When The Nerds Won The War

Book and Dagger-How Scholars And Librarians Became The Unlikely Spies of World War II by Elyse Graham (2024) – Drawn from declassified documents from official sources, and many personal documents of those involved, the author details the input of a wide range of non-professional spies who played vital roles in the Allies victory in Europe.

The stories of places like Bletchely Park and organizations like the OSS always include a nod to the bright and somewhat eccentric folks who were essential to winning the war. Here we have a deeper dive into the individuals at the next layer down. The academics who went out and gathered the information needed for the Allies to turn the tide against the fascist forces.

Why I Liked It: Careful history that is told in a conversational tone, like friends sharing stories (really good, detailed stories!) over a drink or meal.

I’ve read a fair bit on the espionage of the Second World War. Especially in the United States, the intelligence community was not as ready as it might have been for the war. Following “The War to End All Wars”, the U.S. shut down virtually the entire intelligence service. All that remained were small military agencies. As war arrived, the realization dawned that all the Allied agencies were far short of the information required. Here’s an example from the book. At the beginning of the American entry into the war, they discovered that there were a grand total of THREE complete maps of the islands that make up Japan.

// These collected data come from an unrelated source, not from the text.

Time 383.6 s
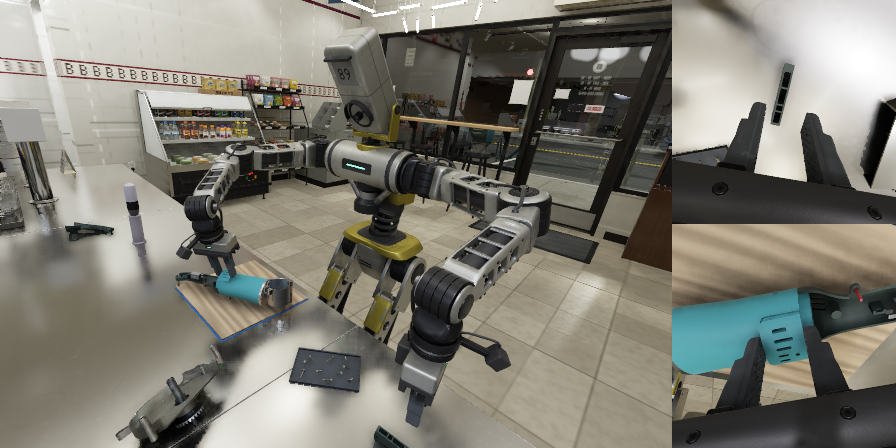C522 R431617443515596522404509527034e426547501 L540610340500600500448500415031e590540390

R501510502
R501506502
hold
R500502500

And none of them were in the government’s possession.

What was needed was information both esoteric (military and government policy for our enemies) and mundane (popular opinion, news about the towns and villages, and industry). Also in desperate need were people who understood not only the individual data groups but how they stitched together to see the larger picture. The English were much better at this (though not without their own issues), but the Americans were a mess. In the early days of recruiting and training, an appallingly high percentage of the trainers drew on fiction for techniques. They taught what they’d read in spy novels. What emerged was an intelligence community that could predict the enemy’s actions before they happened and understood the landscape around the world far better.

At the center of it all were people who got very little respect outside their own professional circles. That, it turned out, was the reason for their success. Quoting from the book (page 173):

“Small groups of people really can change the world. Call it the power of small numbers: the unreasonable, improbably, wonderful ability of small groups of outsiders to challenge huge powers precisely because they have strengths that those powers see as weakness…Hitler…despised intellectuals, regarding any career that entailed digging through libraries as particularly pointless. But that type of thinking was why the very people Hitler’s Reich sought to exclude or destroy were singularly equipped to defeat him.”

Male, female, high-minded idealists and humble librarians. Not all were brilliant human beings. One Carleton Coon lived in a fantasy that he was one of those fictional espionage heroes. He was an anthropologist with firmly racist ideas about humanity. He also offered to help found an assassination squad with him at its head. It would allow scholars to direct an unruly public through violence. The director of the OSS, William Donovan, refused to reply to the suggestion.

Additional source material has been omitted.